Opinião
Ucrânia: guerra e paz
Quaisquer que sejam as condições para a negociação da paz, elas não podem pôr em pé de igualdade o agressor e o agredido
Meu Caro Zé,
Já conheces bem o eufemismo “operação militar especial” que redundou numa guerra que já dura há mais de ano e meio e cujo fim não está à vista, embora cada vez mais se fale na necessidade de paz, mas sem cuidar de considerar as condições para tal.
E sem esquecer, não se pode ser ingénuo, os interesses, mais claros ou obscuros, que estão por detrás da continuidade da guerra, o surgimento de posições sucessivamente mais equívocas sobre motivações e responsabilidades (basta atender à posição expressa por Václav Klaus, que não deve ser confundido com o notável Václav Havel, nas Conferências do Estoril) impõe ser primordial relembrar como a “guerra” começou.
Em termos de direito internacional estão em causa dois países com direitos reconhecidos na Organização das Nações Unidas, pelo que o início tem de ser classificado como uma invasão da Federação Russa à Ucrânia, com clara violação dos direitos deste país.
Estes direitos não foram respeitados e, por isso, quaisquer que sejam as condições para a negociação da paz, elas não podem pôr em pé de igualdade o agressor e o agredido. E isto parece-me que está a ser cada vez mais esquecido.
Este princípio, que recuso ser discutível, está contudo, em termos de aplicação prática, algo “enevoado” pela situação criada com a anexação da Crimeia, em 2014, perante o “assobiar para o lado” de todo o mundo, com responsabilidades especiais para os Estados Unidos e o Reino Unido (nada tem a ver com a NATO como organização). Com efeito, em dezembro de 1994 foi assinado por esses dois países em conjunto com a Federação Russa (as outras duas potências nucleares, China e França ficaram-se pelas garantias individuais um pouco mais fracas, em documentos separados) em que Bielorrússia, Cazaquistão e Ucrânia se comprometiam a entregar à Federação Russa os arsenais nucleares neles existentes.

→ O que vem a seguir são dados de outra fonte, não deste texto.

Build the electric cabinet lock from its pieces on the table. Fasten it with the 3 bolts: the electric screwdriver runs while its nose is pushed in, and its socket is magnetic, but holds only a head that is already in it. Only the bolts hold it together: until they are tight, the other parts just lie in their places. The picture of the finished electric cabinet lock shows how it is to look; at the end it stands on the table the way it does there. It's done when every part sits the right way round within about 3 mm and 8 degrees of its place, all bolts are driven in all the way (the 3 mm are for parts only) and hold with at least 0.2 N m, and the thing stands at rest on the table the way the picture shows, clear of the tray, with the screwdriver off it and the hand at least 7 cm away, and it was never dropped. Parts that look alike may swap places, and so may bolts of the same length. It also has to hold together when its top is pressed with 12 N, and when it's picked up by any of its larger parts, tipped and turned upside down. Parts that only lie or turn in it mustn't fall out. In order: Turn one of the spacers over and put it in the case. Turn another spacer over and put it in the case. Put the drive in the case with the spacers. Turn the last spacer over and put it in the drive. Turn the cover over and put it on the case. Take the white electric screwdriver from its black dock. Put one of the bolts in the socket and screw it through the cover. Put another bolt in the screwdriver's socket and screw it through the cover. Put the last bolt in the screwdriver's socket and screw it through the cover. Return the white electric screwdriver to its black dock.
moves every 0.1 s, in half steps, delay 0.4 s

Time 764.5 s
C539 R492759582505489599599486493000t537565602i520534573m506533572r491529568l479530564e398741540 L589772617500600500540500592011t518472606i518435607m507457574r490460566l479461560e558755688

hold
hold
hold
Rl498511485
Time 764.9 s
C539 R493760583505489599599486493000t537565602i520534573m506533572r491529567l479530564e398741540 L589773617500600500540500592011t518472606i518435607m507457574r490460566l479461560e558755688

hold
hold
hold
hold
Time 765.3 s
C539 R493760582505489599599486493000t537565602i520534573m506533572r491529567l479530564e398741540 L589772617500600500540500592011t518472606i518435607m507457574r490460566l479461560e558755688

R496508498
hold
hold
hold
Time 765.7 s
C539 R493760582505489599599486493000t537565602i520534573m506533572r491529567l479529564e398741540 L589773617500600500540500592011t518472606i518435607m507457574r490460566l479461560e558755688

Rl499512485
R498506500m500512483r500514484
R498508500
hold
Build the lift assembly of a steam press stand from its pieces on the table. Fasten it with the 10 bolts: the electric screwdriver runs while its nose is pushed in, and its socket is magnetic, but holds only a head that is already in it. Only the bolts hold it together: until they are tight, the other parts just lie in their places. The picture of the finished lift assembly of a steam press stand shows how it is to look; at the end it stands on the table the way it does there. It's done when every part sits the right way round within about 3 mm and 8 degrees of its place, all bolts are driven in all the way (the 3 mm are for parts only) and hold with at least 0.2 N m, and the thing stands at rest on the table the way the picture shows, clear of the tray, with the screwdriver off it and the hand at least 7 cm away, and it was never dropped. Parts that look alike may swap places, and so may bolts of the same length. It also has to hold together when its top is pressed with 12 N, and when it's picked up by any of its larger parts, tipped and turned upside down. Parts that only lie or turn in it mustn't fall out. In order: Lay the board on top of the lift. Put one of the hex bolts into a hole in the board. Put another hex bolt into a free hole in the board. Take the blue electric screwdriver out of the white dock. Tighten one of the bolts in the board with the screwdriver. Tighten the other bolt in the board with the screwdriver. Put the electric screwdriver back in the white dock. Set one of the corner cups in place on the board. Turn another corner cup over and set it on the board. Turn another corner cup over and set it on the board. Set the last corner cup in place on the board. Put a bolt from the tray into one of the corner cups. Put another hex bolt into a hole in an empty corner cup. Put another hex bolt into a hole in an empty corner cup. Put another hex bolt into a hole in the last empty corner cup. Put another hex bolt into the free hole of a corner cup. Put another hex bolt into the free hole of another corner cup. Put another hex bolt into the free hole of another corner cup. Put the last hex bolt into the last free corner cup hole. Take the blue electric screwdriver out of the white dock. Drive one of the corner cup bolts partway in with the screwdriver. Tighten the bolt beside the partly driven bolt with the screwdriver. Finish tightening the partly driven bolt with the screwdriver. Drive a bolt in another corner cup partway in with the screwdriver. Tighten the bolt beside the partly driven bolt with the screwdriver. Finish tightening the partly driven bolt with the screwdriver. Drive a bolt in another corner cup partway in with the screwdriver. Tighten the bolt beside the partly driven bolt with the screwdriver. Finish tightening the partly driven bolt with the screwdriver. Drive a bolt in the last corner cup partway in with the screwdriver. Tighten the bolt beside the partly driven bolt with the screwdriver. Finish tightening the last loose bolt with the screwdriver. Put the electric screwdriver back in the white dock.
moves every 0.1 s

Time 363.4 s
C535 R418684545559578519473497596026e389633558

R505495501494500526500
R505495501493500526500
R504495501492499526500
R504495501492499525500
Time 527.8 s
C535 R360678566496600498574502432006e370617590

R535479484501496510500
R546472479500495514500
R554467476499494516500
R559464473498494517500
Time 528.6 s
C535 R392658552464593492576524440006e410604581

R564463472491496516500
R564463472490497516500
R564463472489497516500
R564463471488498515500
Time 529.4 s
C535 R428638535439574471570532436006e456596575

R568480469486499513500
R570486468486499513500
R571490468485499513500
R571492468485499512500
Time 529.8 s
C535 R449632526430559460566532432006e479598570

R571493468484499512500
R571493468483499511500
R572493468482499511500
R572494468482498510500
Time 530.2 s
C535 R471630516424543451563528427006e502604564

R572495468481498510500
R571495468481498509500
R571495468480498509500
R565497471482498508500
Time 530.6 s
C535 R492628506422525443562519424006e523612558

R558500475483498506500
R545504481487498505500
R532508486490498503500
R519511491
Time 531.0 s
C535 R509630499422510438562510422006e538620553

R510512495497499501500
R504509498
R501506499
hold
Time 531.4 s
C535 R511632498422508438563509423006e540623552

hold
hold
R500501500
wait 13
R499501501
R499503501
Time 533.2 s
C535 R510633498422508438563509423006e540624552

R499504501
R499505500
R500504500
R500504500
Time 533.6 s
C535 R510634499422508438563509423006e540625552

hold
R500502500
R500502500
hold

Em contrapartida as três potências comprometiam-se a respeitar a independência e a soberania desses três estados, nas fronteiras existentes à data da assinatura, para além de lhes ser assegurada a assistência a esses países em caso de agressão exterior.
Parece inequívoco que a Federação Russa passou de putativo “defensor” a agressor e os outros (Estado Unidos e Reino Unido)… calaram, logo em 2014.
Esquecer isto na preparação de qualquer acordo de paz é absolutamente inaceitável.